Et si jamais, et si jamais, on faisait confiance en notre justice ? Et si jamais ? Et on lui laissait faire son travail sans pression ? Ça pourrait être pas bien, ça pourrait être pas mal dans notre état de droit. Et je le dis d'autant plus que c'est quelqu'un de très concerné qui le disait il y a quelques mois, avant d'avoir les conclusions de son jugement en première instance, c'est Marine Le Pen, qui il y a deux mois et demi disait « j'ai confiance en la justice ». Alors peut-être ? Allez, on va faire confiance à Marine Le Pen et l'écouter. Faisons confiance en notre justice et laissons-la travailler.

5:38
Présentateur

Un tout dernier mot, j'aurais envie de revenir à Saint-Denis où avait lieu votre réunion hier. Il y a beaucoup, il y avait beaucoup sur scène de candidats potentiels à l'élection présidentielle quand on regarde.

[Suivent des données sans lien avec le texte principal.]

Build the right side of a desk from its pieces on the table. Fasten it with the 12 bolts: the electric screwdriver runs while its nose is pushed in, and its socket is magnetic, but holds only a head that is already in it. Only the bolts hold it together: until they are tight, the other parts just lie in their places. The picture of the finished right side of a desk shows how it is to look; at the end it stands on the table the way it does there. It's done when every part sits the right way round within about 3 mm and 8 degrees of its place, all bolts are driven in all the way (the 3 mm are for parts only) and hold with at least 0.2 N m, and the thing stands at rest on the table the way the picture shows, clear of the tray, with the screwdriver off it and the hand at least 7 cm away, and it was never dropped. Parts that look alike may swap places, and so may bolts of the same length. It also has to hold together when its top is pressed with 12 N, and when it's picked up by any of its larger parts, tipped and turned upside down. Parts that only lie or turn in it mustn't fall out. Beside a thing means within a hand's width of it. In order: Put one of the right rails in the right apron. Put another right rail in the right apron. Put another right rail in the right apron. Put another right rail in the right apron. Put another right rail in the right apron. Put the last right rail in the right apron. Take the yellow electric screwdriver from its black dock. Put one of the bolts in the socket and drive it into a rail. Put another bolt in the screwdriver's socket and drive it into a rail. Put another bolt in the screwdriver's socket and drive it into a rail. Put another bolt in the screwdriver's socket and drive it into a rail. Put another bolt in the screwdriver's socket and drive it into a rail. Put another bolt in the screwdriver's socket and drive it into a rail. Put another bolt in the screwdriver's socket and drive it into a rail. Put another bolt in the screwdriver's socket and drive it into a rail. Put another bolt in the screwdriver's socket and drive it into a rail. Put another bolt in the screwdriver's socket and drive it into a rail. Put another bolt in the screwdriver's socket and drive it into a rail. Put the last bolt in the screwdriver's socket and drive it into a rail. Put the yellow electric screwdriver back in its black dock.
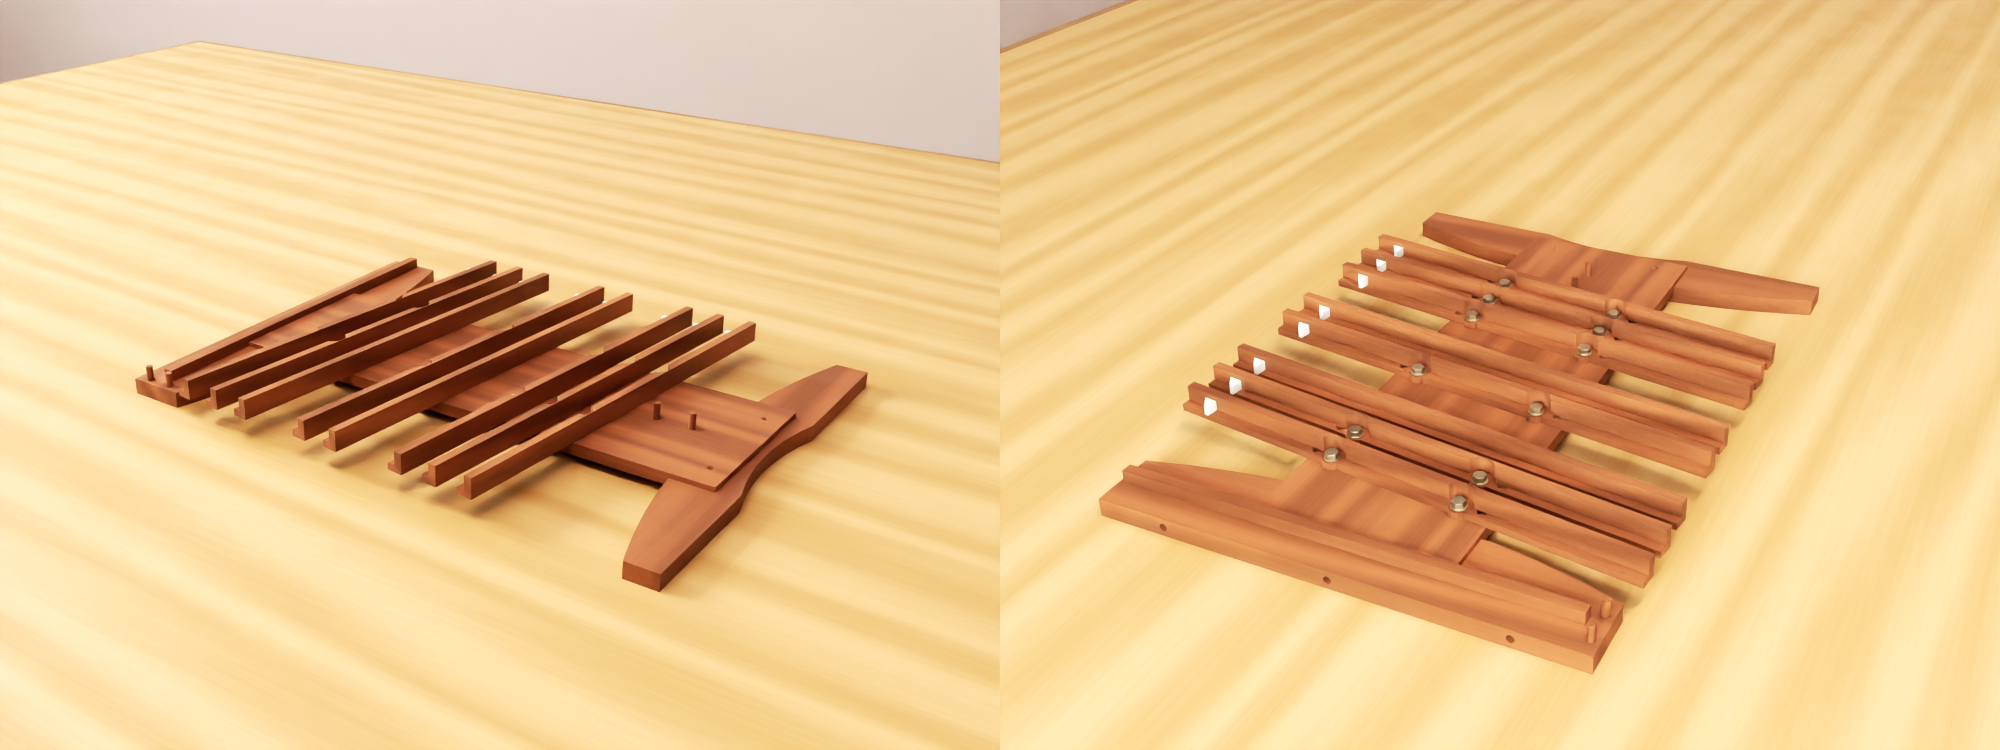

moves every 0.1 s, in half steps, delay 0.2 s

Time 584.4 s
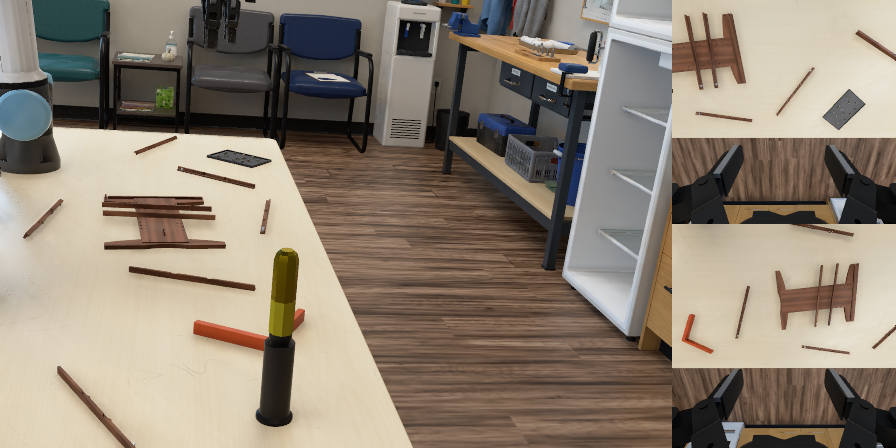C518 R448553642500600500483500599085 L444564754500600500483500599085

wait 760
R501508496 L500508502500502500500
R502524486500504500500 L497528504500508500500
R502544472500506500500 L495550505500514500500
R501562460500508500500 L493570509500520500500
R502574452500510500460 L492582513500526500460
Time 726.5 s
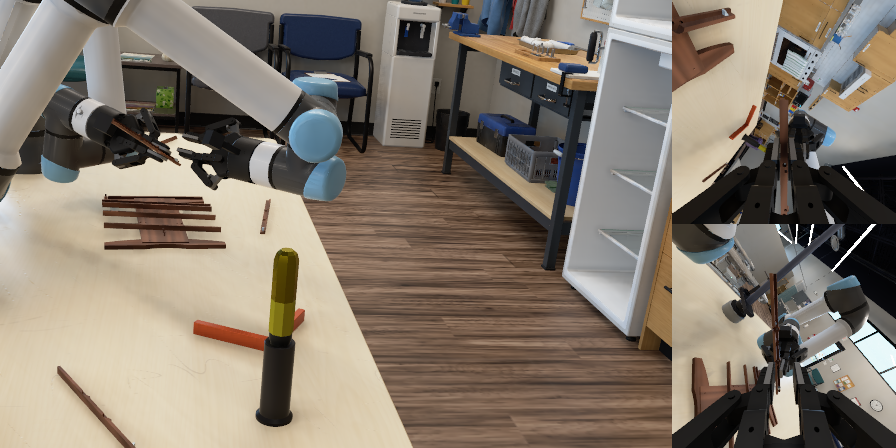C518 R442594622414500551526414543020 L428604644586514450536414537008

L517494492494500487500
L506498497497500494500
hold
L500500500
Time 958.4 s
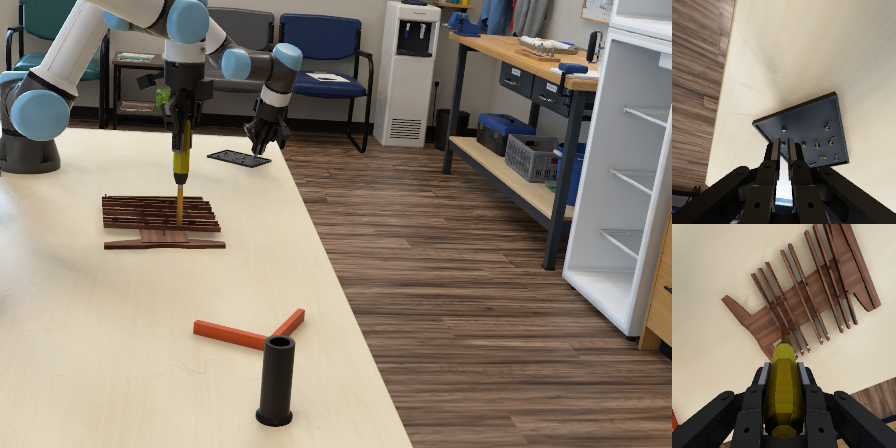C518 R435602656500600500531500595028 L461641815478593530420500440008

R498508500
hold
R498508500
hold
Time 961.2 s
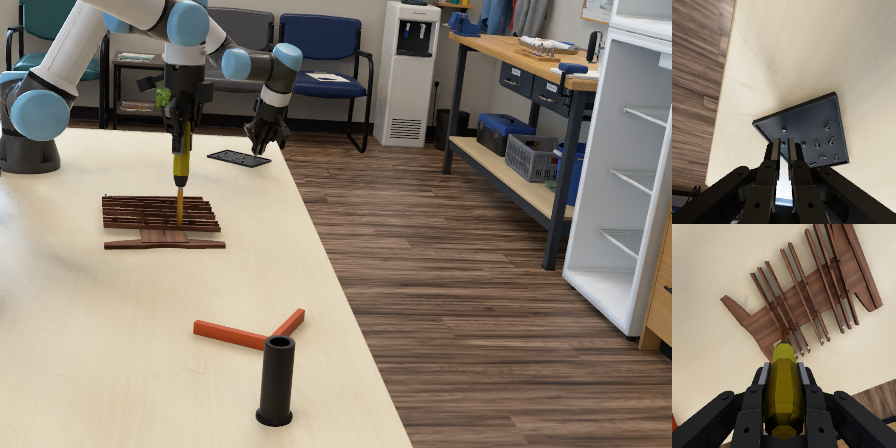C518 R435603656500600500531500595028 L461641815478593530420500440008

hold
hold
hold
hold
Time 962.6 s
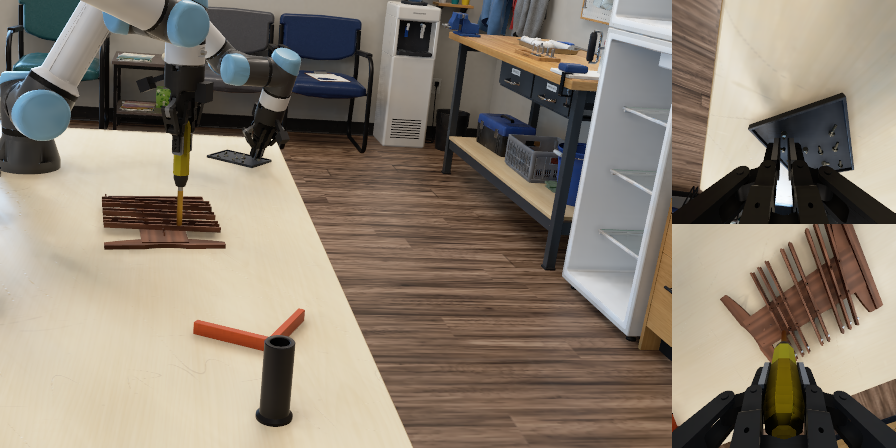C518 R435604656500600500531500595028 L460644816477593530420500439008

Gérald Darman, Gabriel Attal, Edouard Philippe, certains ont fait part de leurs intentions, d'autres non. En tout cas, il y en a beaucoup. Est-ce qu'il n'y en a pas trop, Presque-Athévenot ? Est-ce qu'il n'y a pas un danger ?

5:55
Prisca Thevenot

Vous savez, moi je suis fière de faire partie d'une famille politique Effectivement, nous avons de fortes personnalités capables de relever des défis pour notre pays et capables d'agir pour notre pays.

6:04
Présentateur

Mais est-ce que vous attendez d'Emmanuel Macron, par exemple, qu'il se prononce, qu'il fasse un choix suffisamment tôt, qu'il dise quelque chose ?

6:09
Prisca Thevenot

Ce que j'attends d'Emmanuel Macron, ça n'a pas changé depuis 2016-2017. C'est qu'il agisse pour notre pays au regard des missions qui lui ont été confiées par les Français au suffrage universel direct. Emmanuel Macron est le président de la France et à ce titre-là, il est là pour agir pour les Français. Et vous l'avez rappelé en début d'interview, notamment avec le contexte international et européen que nous connaissons.

6:28
Présentateur

Merci beaucoup Madame Théves d'en avoir été avec vous.

6:30
Prisca Thevenot

Merci à vous.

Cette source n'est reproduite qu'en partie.